The head of government is the prime minister, who is appointed by the king after the election of a new parliament. The prime minister is a member of parliament and serves a five-year term. The prime minister cannot serve more than two consecutive terms. As a head of government, he chairs the cabinet meetings. Themba N. Masuku served as acting prime minister since the death of Ambrose Mandvulo Dlamini on 13 December 2020 until 19 July 2020. Mswati III announced that Cleopas Dlamini would be the new Prime Minister.

===Cabinet government===

The cabinet of the Eswatini government is appointed by the king on advice from the prime minister. The members of the cabinet must be members of either Houses of parliament. The members of the cabinet are known as ministers, and they head government departments called ministries. They head their respective portfolios until the end of the parliament's term, or unless there is a cabinet reshuffle, dismissal, or death.

== Legislative branch ==
The Swazi bicameral Parliament or Libandla consists of the Senate (30 seats; 10 members appointed by the House of Assembly and 20 appointed by the monarch; to serve five-year terms) and the House of Assembly (65 seats; 10 members appointed by the monarch and 55 elected by popular vote; to serve five-year terms). The elections are held every five years after dissolution of parliament by the King. The last elections were held on 20 September 2013. The balloting is done on a non-party basis in all categories. All election procedures are overseen by the elections and boundaries commission.

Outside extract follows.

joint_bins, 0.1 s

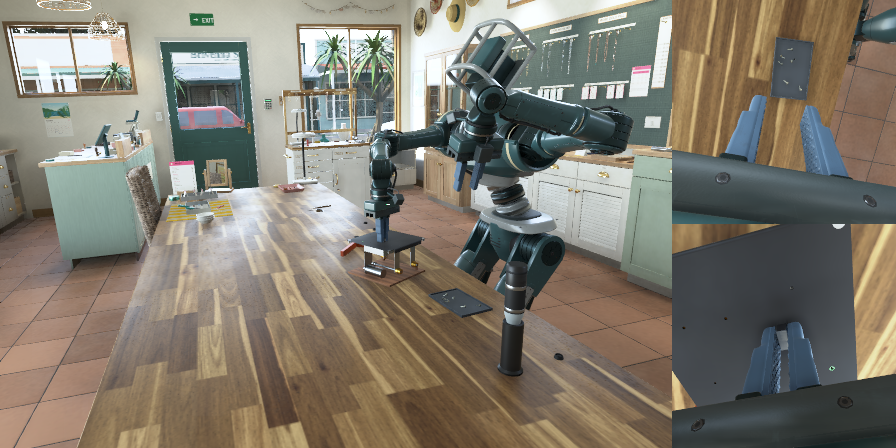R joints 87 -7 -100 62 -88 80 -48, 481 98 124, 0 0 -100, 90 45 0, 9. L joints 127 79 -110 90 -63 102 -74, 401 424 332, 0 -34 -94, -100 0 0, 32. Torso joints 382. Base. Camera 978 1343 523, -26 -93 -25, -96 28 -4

=== Election procedure ===

Nominations take place at the constituencies. On the day of nomination, the name of the nominee is raised by a show of hands. Nominees are given an opportunity to indicate acceptance or declining of the nomination. Nominees must be supported by at least ten members of that constituency. The nominations are for the position of Member of Parliament, Constituency Headman (Indvuna) and the Constituency Executive Committee (Bucopho). The minimum number of nominees is 4 and the maximum is 10.

Primary elections also take place at the constituency level. They are by secret ballot. During the Primary Elections, the voters are given an opportunity to elect the member of the executive committee (Bucopho) for that particular constituency. Aspiring Members of Parliament and the constituency Headman are also elected from each constituency. The secondary and final elections take place at the various constituencies called Tinkhundla. Candidates who won primary elections in the chiefdoms are considered nominees for the secondary elections at inkhundla or constituency level. The nominees with majority votes become the winners and they become members of parliament or constituency headman.

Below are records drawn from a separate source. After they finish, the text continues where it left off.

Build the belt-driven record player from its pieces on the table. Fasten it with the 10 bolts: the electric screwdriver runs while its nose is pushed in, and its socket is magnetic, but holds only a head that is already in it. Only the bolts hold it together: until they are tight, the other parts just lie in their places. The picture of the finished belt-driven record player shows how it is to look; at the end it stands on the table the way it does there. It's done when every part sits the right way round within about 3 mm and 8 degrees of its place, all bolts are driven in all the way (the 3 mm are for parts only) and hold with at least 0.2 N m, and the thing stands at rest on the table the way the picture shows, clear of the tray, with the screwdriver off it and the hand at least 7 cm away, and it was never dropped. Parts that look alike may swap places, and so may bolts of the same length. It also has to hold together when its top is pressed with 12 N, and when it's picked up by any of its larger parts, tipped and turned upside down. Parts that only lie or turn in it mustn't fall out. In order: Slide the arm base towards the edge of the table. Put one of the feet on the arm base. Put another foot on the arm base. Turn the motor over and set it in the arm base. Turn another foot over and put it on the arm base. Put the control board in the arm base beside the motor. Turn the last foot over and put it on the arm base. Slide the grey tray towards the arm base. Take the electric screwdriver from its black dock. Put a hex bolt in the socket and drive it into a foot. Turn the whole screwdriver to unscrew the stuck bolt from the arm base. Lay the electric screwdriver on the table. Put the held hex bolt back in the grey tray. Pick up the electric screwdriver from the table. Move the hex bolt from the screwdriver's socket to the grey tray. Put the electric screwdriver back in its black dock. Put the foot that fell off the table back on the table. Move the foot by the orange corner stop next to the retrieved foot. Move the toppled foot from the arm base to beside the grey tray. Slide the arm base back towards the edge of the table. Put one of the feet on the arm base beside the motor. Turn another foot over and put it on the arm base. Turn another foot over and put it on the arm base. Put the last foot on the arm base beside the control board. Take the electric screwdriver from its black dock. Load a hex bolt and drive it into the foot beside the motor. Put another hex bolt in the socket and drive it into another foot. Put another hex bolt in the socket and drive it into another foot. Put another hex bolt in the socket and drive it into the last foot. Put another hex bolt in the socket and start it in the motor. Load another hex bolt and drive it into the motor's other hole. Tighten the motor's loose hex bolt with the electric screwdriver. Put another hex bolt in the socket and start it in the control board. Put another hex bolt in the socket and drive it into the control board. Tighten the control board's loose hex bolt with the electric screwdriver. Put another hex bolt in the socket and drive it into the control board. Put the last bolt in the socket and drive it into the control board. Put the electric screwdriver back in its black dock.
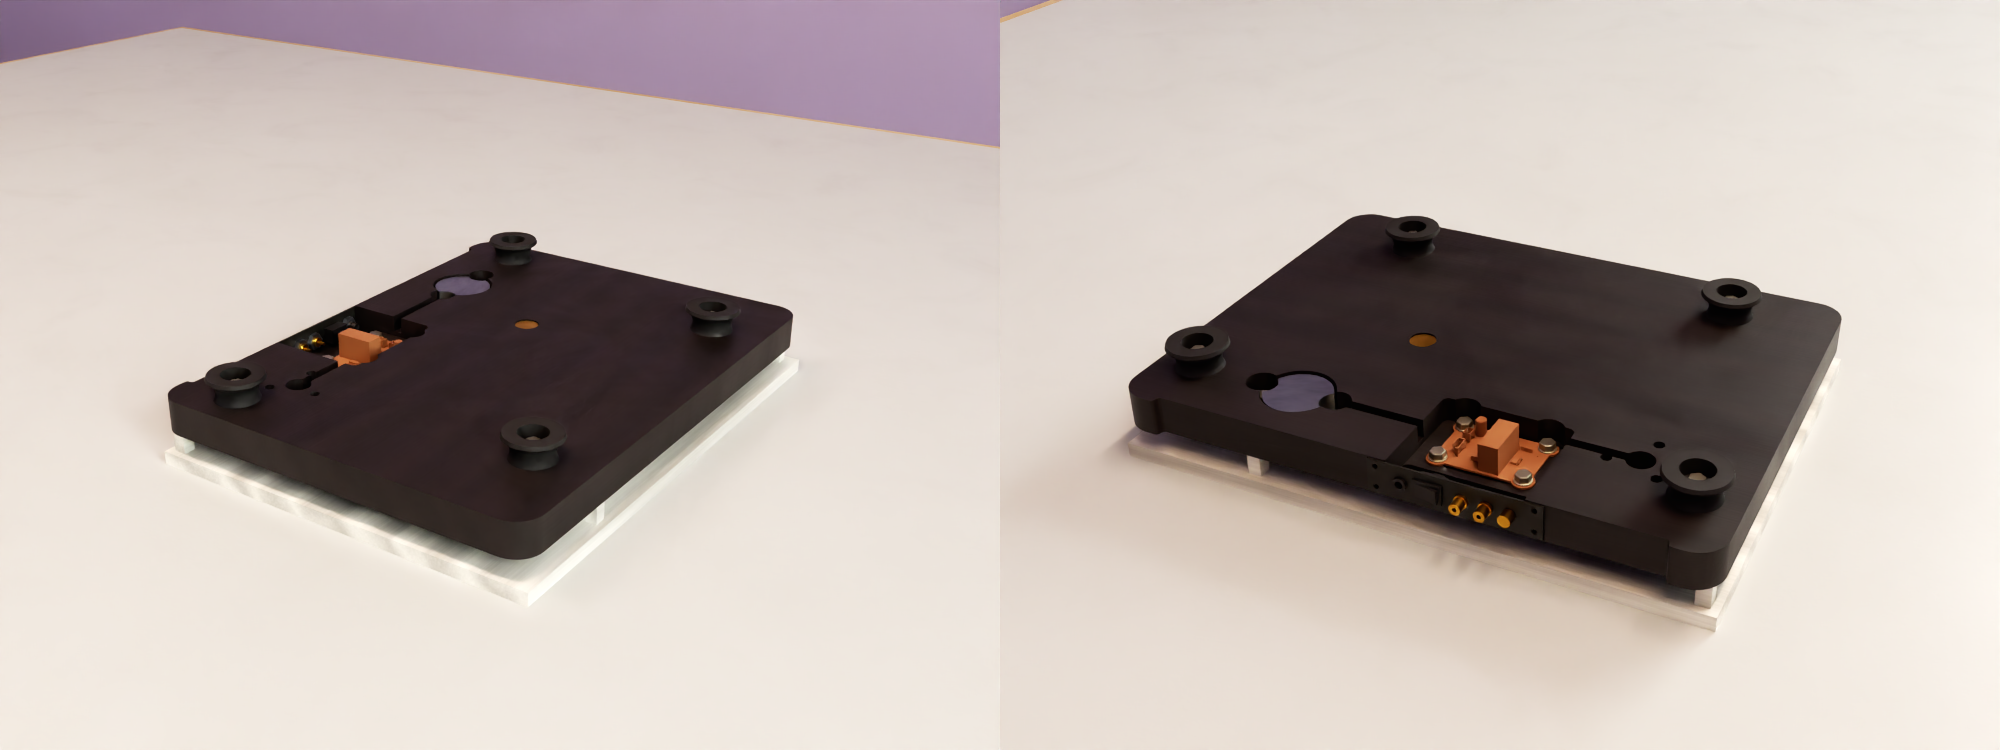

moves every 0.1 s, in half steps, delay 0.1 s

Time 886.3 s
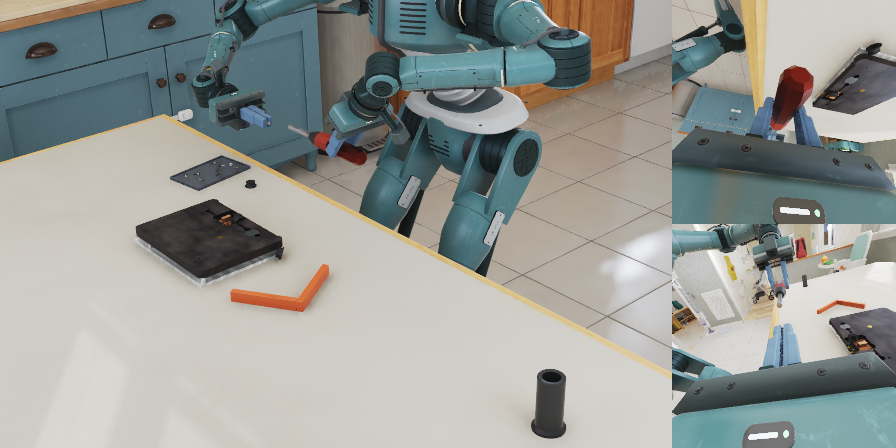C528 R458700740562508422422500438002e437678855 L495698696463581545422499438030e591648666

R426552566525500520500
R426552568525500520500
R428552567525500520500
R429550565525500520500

== Constitution of Eswatini ==

The 2005 constitution is currently in force. The constitution of 6 September 1968 was suspended 12 April 1973 by a State of Emergency decree imposed by King Sobhuza II, the father of the current King Mswati III. The decree gave absolute power to the monarchy and banned organised political opposition to royal rule.

A new constitution was promulgated 13 October 1978, but was not formally presented to the people.

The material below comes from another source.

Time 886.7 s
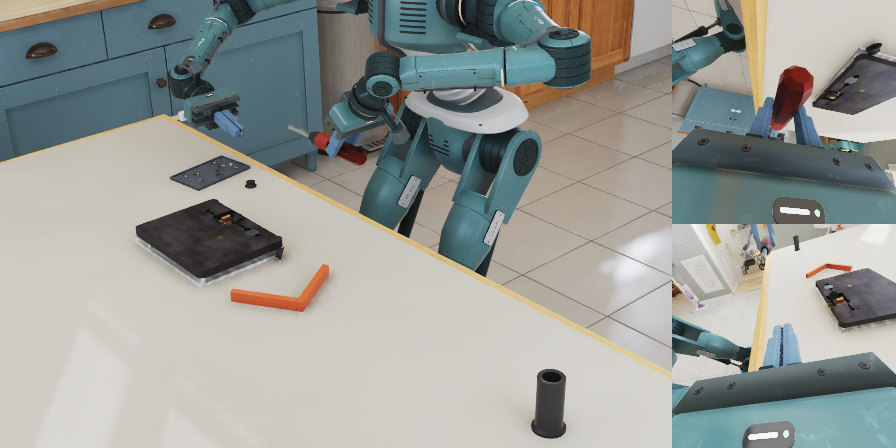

In 2001 King Mswati III appointed a committee to draft a new constitution.

== Administrative divisions ==
For local administration Eswatini is divided into 4 regions (Hhohho, Lubombo, Manzini, Shiselweni), each with an administrator appointed by the king. Parallel to the government structure is the traditional system consisting of the king and his advisers, traditional courts, and 59 tinkhundla (subregional districts in which traditional chiefs are grouped).

== Foreign relations ==

Eswatini is a member of the Southern African Customs Union (SACU) which the U.S. began negotiating a Free Trade Agreement with in May 2003. The other members of SACU are Botswana, Namibia, Lesotho and South Africa.

Eswatini is also a member of ACP, AfDB, C, ECA, FAO, G-77, IBRD, ICAO, ICFTU, ICRM, IDA, IFAD, IFC, IFRCS, ILO, IMF, Interpol, IOC, ISO (correspondent), ITU, NAM, OAU, OPCW, PCA, SACU, SADC, UN, UNCTAD, UNESCO, UNIDO, UPU, WCO, WHO, WIPO, WMO, WToO, and the WTrO.